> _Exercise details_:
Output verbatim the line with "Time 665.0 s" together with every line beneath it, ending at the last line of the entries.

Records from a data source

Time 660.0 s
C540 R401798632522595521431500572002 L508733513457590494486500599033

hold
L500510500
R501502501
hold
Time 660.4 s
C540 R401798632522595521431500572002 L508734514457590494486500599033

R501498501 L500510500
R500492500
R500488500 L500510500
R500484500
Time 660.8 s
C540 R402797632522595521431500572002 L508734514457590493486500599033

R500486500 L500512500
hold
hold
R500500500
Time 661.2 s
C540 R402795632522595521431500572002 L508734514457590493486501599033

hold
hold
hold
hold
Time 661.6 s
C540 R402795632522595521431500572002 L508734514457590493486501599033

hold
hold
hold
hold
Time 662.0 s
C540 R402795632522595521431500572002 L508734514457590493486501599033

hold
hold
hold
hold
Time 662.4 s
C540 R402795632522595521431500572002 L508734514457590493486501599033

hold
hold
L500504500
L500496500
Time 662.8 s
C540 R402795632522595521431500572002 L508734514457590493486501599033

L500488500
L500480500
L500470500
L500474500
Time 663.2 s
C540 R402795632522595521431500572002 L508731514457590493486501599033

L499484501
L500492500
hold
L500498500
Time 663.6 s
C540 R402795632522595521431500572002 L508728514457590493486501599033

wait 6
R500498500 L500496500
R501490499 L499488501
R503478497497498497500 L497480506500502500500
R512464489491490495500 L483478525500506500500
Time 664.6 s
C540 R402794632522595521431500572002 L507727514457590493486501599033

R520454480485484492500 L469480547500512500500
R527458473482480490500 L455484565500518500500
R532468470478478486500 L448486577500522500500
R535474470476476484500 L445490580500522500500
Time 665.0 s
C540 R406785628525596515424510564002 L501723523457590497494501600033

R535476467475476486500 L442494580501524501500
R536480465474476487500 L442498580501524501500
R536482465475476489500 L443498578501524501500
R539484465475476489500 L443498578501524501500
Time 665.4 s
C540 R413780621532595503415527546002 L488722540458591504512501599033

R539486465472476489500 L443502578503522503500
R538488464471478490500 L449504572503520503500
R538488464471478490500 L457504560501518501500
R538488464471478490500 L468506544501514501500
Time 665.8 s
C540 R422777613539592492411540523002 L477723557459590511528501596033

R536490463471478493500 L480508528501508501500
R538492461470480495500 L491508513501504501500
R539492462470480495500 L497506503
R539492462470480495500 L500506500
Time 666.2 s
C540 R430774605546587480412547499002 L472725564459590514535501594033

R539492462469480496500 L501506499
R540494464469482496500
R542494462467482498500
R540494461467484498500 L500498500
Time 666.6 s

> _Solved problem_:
Time 665.0 s
C540 R406785628525596515424510564002 L501723523457590497494501600033

R535476467475476486500 L442494580501524501500
R536480465474476487500 L442498580501524501500
R536482465475476489500 L443498578501524501500
R539484465475476489500 L443498578501524501500
Time 665.4 s
C540 R413780621532595503415527546002 L488722540458591504512501599033

R539486465472476489500 L443502578503522503500
R538488464471478490500 L449504572503520503500
R538488464471478490500 L457504560501518501500
R538488464471478490500 L468506544501514501500
Time 665.8 s
C540 R422777613539592492411540523002 L477723557459590511528501596033

R536490463471478493500 L480508528501508501500
R538492461470480495500 L491508513501504501500
R539492462470480495500 L497506503
R539492462470480495500 L500506500
Time 666.2 s
C540 R430774605546587480412547499002 L472725564459590514535501594033

R539492462469480496500 L501506499
R540494464469482496500
R542494462467482498500
R540494461467484498500 L500498500
Time 666.6 s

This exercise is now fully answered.